My favorite was suggesting that people select the programming language based of which ones LLMs are best at. People who need an LLM to write code might do that, but no experienced developer would. There are too many other legitimate considerations.

If an LLM improves coding productivity, and it is better at one language than another, then at the margin it will affect which language you may choose.

At the margin means that both languages, or frameworks or whatever, are reasonably appropriate for the task at hand. If you are writing firmware for a robot, then the LLM will be less helpful, and a language such as Python or JS which the LLM is good at is useless.

But Thomas's point is that arguing that LLMs are not useful for all languages is not the same as saying that are not useful for any language.

If you believe that LLM competencies are not actually becoming drivers in what web frameworks people are using, for example, you need to open your eyes and recognize what is happening instead of what you think should be happening.

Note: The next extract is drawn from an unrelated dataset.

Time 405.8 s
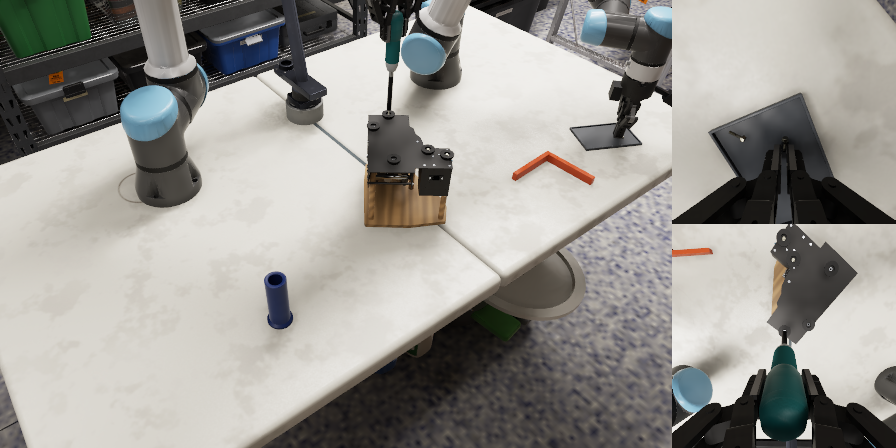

(I write this as someone who prefers SvelteJS over React - but LLM's React output is much better. This has become kind of an issue over the last few years.)

  • I'm a little (not a lot) concerned that this will accelerate the adoption of languages and frameworks based on their popularity and bury away interesting new abstractions and approaches from unknown languages and frameworks.

    Taking your react example, then if we we're a couple years ahead on LLMs, jQuery might now be the preferred tool due to AI adoption through consumption.

    You can apply this to other fields too. It's quite possible that AIs will make movies, but the only reliably well produced ones will be superhero movies... (I'm exaggerating for effect)

    Could AI be the next Cavendish banana? I'm probably being a bit silly though...

    • > I'm a little ... concerned that this will accelerate the adoption of languages and frameworks based on their popularity and bury away interesting new abstractions and approaches...

      I'd argue that the Web development world has been choosing tooling based largely on popularity for like at least a decade now. I can't see how tooling selection could possibly get any worse for that section of the profession.

      8 replies →

People make productivity arguments for using various languages all the time. Let's use an example near and dear to my heart: "Rust is not as productive as X, therefore, you should use X unless you must use Rust." If using LLMs makes Rust more productive than X, that changes this equation.

Feel free to substitute Y instead of Rust if you want, just I know that many people argue Rust is hard to use, so I feel the concreteness is a good place to start.

Maybe they don’t today, or up until recently, but I’d believe it will be a consideration for new projects.

Is certainly true that at least some projects choose languages based on or at least influenced by how easy it is to hire developers fluent in that language.